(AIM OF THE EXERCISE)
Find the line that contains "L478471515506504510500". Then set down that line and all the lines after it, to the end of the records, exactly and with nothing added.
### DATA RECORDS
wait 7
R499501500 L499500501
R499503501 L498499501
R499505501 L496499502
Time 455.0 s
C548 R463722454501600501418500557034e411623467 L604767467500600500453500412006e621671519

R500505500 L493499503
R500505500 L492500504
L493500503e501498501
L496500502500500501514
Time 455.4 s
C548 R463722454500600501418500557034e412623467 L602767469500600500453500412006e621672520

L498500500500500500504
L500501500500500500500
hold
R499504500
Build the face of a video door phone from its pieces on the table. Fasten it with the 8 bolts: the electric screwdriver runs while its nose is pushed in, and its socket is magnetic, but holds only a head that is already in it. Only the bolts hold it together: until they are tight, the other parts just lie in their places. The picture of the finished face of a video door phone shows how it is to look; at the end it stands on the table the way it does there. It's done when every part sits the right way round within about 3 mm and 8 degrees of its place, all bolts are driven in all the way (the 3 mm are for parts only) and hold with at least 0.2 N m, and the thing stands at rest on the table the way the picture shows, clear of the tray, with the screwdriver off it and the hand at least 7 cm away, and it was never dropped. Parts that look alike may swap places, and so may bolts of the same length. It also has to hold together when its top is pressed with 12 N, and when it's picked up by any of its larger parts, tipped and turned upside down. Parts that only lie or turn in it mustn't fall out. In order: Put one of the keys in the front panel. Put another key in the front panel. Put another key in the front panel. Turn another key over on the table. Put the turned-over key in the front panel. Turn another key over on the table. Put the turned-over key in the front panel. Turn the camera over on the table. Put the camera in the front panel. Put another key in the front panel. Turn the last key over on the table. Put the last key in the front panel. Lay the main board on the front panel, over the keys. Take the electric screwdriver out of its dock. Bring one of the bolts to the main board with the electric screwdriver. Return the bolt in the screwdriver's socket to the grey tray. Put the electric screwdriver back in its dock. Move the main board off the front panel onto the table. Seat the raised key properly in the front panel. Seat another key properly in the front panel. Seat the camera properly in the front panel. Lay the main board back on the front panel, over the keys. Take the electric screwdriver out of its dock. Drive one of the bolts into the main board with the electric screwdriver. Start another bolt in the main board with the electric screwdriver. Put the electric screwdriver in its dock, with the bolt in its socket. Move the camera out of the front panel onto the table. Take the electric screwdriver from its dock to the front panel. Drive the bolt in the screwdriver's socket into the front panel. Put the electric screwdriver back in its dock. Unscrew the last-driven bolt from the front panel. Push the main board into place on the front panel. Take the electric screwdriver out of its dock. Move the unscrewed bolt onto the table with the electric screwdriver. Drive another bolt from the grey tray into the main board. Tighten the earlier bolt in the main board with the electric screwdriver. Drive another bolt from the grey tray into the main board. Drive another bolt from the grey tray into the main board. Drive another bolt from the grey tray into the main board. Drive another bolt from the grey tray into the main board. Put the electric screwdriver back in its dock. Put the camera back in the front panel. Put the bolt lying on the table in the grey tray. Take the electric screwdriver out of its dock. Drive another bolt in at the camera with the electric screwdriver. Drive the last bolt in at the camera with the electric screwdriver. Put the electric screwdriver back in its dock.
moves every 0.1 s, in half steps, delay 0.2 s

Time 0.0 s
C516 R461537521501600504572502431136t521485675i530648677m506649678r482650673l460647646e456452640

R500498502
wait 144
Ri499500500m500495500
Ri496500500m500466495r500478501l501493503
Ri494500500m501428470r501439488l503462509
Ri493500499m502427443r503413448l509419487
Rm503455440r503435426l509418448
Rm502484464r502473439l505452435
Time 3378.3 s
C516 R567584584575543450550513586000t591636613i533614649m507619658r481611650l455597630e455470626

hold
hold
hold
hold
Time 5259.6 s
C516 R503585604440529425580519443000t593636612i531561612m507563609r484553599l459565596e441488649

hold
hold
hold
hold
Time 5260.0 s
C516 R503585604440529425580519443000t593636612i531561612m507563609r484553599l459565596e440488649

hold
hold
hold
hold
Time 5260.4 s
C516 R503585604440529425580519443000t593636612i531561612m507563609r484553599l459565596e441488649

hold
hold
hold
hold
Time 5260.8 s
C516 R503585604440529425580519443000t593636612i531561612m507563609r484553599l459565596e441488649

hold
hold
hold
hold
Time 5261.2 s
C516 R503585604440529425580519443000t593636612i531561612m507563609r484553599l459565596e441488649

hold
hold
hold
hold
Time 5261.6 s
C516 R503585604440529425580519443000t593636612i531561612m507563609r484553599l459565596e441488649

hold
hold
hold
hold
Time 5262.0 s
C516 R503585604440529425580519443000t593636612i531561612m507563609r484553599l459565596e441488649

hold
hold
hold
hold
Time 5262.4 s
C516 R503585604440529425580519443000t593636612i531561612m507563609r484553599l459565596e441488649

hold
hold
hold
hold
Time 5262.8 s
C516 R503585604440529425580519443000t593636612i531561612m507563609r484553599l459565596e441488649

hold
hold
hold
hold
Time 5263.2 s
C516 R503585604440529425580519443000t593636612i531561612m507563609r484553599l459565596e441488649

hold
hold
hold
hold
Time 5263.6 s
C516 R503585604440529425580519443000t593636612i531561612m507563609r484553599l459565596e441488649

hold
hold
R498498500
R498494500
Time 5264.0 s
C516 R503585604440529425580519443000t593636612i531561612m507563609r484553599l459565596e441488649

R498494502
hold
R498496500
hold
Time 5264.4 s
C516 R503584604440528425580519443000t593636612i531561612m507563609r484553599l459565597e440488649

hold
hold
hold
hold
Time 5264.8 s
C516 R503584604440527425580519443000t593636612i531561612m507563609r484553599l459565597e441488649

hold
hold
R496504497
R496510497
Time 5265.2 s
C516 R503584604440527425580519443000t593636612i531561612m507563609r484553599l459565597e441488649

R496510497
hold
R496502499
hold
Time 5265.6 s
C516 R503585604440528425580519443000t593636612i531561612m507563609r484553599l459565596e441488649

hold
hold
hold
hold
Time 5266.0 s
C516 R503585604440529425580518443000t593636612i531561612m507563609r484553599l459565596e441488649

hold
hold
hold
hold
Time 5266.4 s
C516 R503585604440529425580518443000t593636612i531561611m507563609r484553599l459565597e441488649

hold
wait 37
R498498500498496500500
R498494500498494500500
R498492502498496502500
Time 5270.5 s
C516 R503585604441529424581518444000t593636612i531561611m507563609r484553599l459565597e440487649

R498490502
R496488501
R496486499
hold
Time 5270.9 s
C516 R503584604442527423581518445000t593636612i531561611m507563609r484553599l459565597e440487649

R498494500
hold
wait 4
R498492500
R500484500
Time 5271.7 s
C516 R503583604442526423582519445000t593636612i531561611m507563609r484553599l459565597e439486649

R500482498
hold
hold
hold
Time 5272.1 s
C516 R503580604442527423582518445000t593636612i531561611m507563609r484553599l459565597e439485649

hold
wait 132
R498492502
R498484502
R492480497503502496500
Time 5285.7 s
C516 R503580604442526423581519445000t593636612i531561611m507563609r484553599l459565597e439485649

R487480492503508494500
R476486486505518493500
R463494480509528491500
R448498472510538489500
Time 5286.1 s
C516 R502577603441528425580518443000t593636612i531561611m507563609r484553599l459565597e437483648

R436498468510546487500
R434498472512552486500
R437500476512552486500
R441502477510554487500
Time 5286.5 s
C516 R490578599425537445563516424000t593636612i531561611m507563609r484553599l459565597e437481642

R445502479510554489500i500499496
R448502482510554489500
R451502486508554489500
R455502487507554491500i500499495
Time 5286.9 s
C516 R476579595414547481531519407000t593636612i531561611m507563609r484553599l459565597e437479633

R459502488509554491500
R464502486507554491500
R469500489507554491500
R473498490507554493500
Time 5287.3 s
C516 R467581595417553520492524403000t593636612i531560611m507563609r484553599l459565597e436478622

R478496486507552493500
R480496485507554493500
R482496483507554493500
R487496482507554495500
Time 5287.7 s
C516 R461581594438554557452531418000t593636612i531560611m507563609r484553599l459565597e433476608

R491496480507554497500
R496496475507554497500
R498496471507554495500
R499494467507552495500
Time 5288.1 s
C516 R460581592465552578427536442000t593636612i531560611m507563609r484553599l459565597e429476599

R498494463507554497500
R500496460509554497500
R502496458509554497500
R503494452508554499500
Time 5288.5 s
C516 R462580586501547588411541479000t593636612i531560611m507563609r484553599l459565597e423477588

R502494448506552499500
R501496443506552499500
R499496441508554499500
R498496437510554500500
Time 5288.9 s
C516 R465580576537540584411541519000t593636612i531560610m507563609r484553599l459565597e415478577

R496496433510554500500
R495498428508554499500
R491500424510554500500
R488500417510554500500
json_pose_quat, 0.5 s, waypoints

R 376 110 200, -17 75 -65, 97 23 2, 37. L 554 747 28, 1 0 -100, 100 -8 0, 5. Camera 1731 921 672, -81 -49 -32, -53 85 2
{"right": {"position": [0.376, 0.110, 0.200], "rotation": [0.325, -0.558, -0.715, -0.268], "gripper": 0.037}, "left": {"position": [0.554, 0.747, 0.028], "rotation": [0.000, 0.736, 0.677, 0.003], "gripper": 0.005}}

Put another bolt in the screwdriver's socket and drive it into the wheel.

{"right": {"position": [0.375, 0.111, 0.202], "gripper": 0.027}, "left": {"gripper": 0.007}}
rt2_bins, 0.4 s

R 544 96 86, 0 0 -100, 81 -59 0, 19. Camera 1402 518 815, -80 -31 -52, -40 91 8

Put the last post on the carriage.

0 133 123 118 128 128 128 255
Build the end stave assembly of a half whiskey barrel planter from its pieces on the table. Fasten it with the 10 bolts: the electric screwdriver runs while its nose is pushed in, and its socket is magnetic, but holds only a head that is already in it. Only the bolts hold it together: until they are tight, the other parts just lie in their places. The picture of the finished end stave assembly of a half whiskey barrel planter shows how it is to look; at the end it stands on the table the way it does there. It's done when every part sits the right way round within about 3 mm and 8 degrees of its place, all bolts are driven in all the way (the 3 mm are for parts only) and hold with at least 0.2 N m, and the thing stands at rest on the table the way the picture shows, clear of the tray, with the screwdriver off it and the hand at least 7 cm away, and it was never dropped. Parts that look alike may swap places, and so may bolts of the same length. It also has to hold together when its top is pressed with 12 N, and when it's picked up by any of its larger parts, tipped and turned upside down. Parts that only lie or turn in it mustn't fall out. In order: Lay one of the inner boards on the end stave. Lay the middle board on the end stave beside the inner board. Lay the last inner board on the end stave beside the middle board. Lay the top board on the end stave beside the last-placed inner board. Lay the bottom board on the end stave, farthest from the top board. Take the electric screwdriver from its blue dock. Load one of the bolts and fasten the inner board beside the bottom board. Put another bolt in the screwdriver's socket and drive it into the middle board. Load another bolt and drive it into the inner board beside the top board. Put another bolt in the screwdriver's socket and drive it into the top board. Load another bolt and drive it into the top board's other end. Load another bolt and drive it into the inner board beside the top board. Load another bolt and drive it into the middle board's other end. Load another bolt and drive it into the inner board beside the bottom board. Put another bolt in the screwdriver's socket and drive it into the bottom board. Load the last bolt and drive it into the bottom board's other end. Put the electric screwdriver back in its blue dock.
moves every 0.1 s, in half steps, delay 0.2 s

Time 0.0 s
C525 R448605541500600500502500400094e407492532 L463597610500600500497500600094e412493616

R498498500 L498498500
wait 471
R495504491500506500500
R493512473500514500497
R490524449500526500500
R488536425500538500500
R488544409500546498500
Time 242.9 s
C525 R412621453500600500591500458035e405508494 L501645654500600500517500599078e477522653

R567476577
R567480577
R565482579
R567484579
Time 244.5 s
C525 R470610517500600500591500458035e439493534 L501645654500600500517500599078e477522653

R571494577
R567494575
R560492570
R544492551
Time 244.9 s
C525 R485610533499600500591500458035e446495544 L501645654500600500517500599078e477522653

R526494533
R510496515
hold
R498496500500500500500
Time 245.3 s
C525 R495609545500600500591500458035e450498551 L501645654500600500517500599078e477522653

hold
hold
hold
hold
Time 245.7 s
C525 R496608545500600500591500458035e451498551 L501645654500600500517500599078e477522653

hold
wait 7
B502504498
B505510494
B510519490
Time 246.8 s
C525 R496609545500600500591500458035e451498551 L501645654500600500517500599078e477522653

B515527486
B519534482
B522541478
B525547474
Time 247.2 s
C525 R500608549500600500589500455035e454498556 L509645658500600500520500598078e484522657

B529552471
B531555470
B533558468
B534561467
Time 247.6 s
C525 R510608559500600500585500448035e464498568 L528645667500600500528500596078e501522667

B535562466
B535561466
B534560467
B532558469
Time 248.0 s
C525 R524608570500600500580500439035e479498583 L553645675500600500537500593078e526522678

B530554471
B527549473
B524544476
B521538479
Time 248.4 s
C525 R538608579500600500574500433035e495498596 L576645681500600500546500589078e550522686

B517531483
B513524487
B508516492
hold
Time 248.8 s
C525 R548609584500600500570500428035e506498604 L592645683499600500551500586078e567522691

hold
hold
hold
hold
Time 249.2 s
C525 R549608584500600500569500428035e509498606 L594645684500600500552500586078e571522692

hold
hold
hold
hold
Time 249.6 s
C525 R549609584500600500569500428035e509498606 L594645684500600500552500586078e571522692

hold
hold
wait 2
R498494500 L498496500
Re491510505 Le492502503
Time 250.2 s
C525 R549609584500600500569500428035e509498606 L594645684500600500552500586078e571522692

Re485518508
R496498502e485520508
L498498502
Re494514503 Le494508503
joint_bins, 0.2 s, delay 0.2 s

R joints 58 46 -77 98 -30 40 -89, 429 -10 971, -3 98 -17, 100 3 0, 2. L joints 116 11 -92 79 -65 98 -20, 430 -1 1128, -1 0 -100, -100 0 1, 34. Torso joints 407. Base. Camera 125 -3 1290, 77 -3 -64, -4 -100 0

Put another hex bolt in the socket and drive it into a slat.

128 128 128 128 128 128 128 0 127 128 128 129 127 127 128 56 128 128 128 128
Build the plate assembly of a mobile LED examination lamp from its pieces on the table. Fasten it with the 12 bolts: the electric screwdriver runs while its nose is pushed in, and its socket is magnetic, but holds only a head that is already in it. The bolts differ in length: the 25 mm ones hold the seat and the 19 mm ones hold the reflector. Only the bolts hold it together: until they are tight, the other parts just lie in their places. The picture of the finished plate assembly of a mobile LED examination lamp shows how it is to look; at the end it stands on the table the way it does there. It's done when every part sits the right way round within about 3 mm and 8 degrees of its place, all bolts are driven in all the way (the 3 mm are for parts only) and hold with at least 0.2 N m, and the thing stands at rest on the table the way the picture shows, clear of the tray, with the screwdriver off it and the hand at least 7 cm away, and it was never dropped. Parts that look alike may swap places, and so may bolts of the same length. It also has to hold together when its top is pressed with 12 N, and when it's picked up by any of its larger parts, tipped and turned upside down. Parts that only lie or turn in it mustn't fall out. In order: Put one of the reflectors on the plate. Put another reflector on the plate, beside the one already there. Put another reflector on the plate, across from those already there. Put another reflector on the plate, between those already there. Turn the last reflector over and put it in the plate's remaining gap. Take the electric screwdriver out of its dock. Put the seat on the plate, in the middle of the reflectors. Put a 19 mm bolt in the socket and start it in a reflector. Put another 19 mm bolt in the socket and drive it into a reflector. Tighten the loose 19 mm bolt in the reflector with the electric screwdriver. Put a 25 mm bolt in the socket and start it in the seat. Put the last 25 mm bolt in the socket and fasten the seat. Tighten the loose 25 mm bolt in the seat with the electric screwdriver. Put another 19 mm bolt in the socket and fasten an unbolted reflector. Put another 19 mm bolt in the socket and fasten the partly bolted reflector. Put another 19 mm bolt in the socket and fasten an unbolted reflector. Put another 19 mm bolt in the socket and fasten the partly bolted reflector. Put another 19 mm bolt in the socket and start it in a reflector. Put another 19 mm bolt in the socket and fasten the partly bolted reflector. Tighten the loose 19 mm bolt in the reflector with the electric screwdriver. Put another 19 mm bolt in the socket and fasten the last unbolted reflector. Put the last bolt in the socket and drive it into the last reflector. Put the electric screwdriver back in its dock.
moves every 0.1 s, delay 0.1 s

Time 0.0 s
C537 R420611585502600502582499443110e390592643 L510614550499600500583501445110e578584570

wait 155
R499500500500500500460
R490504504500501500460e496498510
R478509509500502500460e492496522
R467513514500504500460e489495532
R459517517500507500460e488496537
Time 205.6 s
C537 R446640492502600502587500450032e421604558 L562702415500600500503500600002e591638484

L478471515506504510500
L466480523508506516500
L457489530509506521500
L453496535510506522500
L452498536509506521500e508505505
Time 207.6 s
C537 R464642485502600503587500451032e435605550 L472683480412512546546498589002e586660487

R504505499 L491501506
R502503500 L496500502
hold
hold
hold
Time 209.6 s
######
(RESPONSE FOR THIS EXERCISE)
L478471515506504510500
L466480523508506516500
L457489530509506521500
L453496535510506522500
L452498536509506521500e508505505
Time 207.6 s
C537 R464642485502600503587500451032e435605550 L472683480412512546546498589002e586660487

R504505499 L491501506
R502503500 L496500502
hold
hold
hold
Time 209.6 s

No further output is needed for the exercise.